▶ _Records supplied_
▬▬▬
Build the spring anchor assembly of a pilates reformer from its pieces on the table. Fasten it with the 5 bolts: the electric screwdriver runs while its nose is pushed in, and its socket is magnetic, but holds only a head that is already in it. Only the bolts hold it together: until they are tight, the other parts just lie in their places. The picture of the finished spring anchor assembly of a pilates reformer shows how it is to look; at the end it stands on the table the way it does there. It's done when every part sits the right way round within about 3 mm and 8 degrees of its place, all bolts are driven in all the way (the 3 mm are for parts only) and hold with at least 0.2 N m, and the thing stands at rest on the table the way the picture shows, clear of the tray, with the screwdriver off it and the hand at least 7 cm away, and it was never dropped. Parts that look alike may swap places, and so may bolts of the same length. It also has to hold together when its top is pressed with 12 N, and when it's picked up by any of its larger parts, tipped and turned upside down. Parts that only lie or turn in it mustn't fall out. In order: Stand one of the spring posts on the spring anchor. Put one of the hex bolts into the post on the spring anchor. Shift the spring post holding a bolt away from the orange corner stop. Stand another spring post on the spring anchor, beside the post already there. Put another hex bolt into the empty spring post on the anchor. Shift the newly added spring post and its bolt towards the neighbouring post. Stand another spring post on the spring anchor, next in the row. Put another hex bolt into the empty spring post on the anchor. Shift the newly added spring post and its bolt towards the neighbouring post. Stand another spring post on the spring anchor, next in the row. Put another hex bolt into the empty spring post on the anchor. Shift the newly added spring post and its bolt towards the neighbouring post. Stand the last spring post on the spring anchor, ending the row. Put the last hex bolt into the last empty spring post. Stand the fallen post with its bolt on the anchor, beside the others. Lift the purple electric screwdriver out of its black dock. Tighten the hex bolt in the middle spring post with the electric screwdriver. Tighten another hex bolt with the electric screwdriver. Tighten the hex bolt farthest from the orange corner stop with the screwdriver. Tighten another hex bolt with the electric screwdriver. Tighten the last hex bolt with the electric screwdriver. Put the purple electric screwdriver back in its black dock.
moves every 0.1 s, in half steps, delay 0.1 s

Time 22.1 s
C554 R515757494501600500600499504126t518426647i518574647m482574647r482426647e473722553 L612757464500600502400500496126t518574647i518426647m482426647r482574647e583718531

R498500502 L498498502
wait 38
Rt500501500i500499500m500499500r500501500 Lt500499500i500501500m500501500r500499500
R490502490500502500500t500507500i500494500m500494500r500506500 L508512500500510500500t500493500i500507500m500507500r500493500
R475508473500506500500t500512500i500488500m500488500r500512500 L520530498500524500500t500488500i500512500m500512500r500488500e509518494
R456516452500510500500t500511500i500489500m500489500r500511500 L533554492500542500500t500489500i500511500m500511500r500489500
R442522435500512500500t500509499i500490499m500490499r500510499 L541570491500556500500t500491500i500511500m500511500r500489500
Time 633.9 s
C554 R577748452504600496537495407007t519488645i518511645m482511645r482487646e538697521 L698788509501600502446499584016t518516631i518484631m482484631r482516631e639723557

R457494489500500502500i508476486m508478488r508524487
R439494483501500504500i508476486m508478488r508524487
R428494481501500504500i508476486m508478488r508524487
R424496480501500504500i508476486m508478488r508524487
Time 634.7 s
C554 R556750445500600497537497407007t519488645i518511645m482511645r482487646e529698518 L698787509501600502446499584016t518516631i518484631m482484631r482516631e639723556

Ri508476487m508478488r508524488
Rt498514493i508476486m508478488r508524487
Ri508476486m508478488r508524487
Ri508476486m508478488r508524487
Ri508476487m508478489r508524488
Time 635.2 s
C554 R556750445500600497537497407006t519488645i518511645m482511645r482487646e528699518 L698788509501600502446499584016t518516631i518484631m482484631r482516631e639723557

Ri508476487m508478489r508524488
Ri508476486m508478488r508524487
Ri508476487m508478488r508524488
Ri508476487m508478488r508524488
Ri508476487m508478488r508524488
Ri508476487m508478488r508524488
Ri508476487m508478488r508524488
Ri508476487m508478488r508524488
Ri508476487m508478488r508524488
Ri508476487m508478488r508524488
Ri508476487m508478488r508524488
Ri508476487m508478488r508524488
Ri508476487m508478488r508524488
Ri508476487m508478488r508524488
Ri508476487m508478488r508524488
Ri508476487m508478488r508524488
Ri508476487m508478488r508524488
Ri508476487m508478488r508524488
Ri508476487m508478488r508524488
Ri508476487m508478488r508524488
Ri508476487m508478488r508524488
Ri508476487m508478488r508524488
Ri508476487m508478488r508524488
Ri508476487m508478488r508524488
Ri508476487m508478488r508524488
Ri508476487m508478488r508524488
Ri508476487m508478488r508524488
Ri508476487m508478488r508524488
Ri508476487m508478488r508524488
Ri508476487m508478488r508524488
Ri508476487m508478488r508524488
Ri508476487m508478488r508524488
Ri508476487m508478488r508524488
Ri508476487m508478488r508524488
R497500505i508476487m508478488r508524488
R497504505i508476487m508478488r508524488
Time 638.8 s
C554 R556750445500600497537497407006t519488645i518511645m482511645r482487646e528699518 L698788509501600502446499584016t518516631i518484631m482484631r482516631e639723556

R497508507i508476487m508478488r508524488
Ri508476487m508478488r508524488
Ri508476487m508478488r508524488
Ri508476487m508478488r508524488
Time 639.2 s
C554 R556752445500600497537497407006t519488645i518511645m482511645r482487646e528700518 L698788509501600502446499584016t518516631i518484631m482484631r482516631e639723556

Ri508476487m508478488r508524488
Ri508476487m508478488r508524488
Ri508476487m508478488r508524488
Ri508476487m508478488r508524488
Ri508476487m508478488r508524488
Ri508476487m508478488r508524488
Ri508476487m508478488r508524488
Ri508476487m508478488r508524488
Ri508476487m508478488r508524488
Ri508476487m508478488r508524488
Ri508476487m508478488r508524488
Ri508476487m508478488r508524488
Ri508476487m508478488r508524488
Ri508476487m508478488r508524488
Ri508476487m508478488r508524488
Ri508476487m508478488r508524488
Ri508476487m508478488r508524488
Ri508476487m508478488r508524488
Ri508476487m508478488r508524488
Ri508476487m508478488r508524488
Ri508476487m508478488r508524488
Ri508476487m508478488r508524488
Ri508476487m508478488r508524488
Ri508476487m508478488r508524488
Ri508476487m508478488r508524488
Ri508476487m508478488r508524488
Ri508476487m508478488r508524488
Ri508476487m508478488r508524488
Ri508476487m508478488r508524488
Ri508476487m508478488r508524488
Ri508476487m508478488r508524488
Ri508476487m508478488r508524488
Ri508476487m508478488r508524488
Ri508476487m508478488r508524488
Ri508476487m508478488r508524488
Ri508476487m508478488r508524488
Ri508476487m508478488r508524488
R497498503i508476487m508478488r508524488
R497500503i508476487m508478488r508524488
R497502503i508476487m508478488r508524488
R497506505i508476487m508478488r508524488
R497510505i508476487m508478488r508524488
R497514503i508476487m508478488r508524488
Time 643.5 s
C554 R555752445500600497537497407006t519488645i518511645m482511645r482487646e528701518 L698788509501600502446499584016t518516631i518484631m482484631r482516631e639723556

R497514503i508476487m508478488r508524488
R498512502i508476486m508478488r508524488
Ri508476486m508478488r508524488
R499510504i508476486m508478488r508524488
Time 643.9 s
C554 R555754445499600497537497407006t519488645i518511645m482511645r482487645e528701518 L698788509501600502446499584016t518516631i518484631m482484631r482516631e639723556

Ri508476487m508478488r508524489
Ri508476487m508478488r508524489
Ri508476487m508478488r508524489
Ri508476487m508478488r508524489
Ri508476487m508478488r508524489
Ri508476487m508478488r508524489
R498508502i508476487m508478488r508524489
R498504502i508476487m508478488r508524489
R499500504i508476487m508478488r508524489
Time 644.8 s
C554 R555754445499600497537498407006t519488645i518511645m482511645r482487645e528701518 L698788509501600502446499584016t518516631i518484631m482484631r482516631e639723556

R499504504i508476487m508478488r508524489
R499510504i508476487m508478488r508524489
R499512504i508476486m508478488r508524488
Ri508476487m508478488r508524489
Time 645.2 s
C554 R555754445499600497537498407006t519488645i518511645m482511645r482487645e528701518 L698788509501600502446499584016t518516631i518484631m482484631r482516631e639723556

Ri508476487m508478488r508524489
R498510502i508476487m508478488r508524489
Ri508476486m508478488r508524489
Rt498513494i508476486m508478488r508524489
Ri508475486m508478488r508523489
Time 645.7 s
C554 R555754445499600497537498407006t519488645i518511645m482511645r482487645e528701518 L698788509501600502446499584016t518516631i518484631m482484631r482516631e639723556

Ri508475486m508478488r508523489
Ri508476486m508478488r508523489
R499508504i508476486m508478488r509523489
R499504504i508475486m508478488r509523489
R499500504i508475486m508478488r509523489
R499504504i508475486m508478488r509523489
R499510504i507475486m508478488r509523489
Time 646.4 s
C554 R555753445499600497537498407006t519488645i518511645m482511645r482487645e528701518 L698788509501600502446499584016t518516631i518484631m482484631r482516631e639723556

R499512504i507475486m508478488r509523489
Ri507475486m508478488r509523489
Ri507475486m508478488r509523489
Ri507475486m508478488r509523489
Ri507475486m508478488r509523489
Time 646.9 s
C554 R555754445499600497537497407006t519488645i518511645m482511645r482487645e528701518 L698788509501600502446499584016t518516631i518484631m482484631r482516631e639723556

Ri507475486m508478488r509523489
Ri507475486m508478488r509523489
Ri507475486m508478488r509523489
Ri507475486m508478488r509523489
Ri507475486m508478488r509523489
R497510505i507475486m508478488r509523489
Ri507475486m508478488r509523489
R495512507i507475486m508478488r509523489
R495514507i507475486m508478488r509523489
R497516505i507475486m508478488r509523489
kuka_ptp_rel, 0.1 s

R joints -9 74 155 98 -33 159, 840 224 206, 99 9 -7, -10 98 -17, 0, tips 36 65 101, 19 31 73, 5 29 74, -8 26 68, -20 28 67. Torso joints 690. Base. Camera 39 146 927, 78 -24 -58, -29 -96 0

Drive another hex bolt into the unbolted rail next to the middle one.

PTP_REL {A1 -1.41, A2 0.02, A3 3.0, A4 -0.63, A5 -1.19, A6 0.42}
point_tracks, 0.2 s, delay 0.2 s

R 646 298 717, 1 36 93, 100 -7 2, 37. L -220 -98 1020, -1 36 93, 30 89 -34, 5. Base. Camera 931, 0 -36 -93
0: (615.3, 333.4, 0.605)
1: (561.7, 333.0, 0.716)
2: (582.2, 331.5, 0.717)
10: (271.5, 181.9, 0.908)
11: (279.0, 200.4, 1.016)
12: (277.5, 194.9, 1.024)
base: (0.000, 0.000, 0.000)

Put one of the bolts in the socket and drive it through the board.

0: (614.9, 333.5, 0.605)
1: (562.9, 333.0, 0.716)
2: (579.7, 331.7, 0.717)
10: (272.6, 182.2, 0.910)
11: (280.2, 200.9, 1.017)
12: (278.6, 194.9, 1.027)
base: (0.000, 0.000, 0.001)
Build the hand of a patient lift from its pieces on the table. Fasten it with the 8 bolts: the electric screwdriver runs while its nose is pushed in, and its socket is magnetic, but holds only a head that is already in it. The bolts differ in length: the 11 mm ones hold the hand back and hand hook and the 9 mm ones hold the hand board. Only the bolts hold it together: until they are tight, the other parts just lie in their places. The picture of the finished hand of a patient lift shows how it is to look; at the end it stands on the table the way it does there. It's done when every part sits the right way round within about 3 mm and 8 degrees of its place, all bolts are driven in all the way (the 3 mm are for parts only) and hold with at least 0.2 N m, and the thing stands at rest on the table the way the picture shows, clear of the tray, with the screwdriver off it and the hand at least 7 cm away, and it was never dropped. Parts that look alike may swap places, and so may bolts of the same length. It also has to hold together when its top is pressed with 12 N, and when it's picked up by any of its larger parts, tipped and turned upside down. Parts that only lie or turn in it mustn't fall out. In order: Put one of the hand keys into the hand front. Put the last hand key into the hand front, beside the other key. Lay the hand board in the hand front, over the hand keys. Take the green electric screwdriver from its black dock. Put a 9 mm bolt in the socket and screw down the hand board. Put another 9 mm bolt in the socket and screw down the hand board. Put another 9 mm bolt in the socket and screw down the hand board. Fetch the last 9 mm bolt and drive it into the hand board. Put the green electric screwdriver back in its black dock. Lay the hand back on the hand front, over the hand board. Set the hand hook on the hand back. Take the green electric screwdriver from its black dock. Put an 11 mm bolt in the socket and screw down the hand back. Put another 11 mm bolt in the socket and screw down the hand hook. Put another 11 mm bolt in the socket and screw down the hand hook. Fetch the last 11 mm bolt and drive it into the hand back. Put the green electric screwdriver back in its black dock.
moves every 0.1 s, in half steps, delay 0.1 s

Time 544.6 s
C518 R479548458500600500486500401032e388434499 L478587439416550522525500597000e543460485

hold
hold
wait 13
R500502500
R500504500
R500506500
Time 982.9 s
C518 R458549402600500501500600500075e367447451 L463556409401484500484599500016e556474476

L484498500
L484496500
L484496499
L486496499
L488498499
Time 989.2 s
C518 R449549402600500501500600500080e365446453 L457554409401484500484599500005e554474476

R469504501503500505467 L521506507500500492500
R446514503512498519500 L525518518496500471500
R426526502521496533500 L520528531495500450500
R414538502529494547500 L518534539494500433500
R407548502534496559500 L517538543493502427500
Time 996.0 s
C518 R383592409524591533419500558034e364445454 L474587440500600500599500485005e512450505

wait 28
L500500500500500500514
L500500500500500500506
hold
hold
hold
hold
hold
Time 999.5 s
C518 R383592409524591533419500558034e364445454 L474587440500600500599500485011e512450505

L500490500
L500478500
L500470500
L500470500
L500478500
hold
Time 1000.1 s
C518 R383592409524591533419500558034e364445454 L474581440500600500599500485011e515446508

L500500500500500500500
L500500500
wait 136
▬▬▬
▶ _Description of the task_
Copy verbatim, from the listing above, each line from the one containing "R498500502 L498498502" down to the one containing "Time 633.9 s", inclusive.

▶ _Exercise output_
R498500502 L498498502
wait 38
Rt500501500i500499500m500499500r500501500 Lt500499500i500501500m500501500r500499500
R490502490500502500500t500507500i500494500m500494500r500506500 L508512500500510500500t500493500i500507500m500507500r500493500
R475508473500506500500t500512500i500488500m500488500r500512500 L520530498500524500500t500488500i500512500m500512500r500488500e509518494
R456516452500510500500t500511500i500489500m500489500r500511500 L533554492500542500500t500489500i500511500m500511500r500489500
R442522435500512500500t500509499i500490499m500490499r500510499 L541570491500556500500t500491500i500511500m500511500r500489500
Time 633.9 s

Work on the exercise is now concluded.